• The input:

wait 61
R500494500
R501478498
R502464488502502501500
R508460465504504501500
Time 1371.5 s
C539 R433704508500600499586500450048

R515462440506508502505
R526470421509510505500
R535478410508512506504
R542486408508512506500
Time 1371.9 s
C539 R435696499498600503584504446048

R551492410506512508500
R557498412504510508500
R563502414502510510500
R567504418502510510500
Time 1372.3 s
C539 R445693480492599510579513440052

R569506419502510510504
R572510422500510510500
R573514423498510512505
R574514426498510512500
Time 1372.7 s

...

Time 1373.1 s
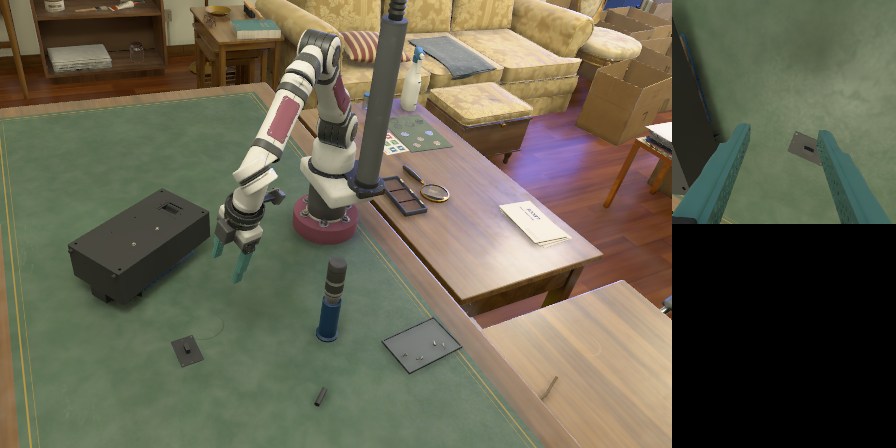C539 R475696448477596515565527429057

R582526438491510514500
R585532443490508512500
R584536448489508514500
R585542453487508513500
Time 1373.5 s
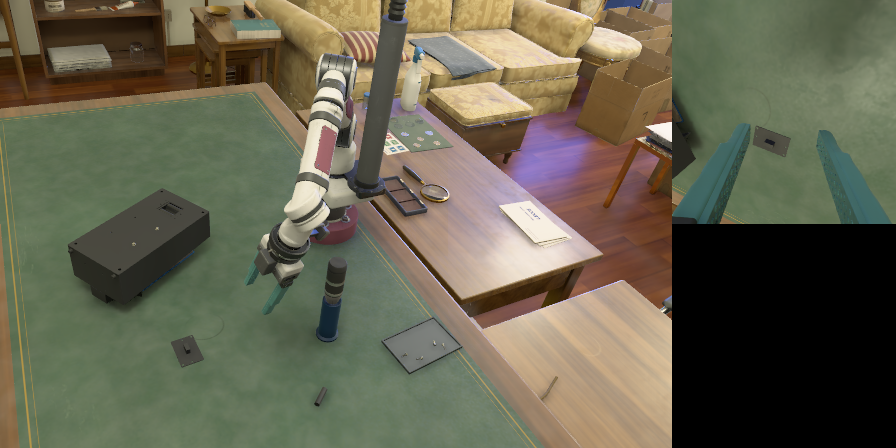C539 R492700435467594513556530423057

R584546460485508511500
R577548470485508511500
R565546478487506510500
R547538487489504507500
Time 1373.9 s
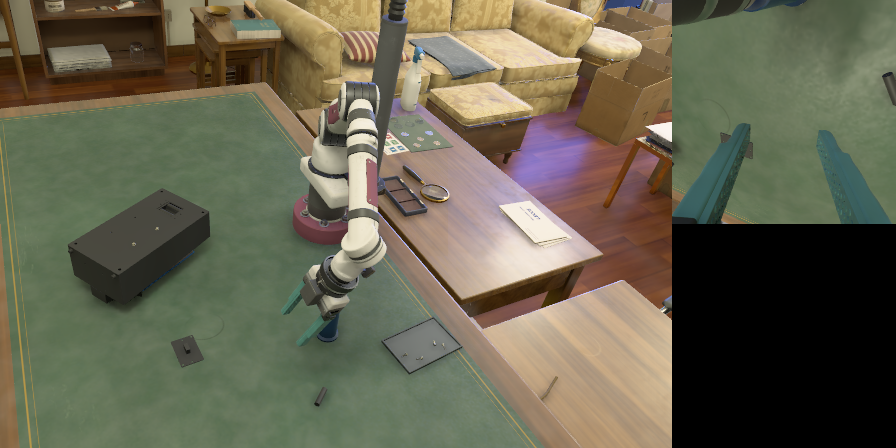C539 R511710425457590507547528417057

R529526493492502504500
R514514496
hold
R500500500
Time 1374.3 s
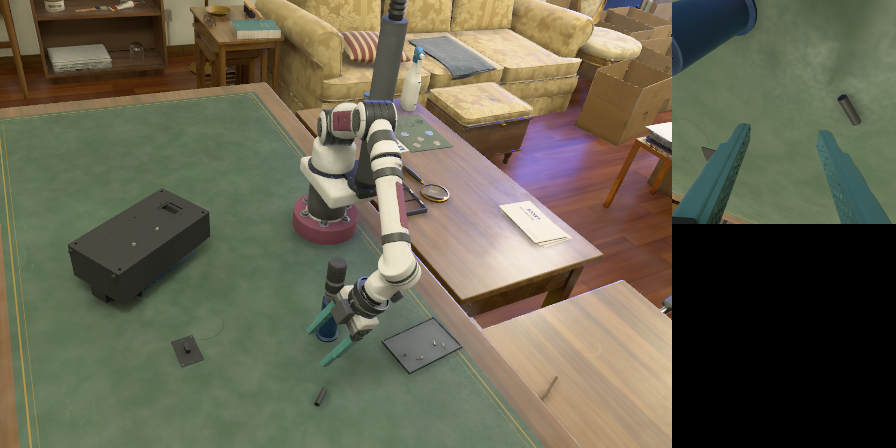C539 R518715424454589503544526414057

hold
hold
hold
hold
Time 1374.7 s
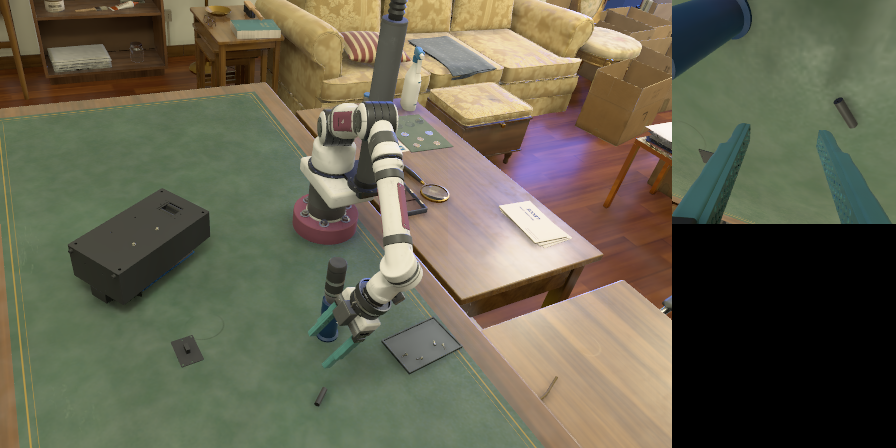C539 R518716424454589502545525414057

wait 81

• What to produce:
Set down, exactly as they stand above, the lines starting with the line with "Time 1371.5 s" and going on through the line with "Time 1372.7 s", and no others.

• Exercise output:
Time 1371.5 s
C539 R433704508500600499586500450048

R515462440506508502505
R526470421509510505500
R535478410508512506504
R542486408508512506500
Time 1371.9 s
C539 R435696499498600503584504446048

R551492410506512508500
R557498412504510508500
R563502414502510510500
R567504418502510510500
Time 1372.3 s
C539 R445693480492599510579513440052

R569506419502510510504
R572510422500510510500
R573514423498510512505
R574514426498510512500
Time 1372.7 s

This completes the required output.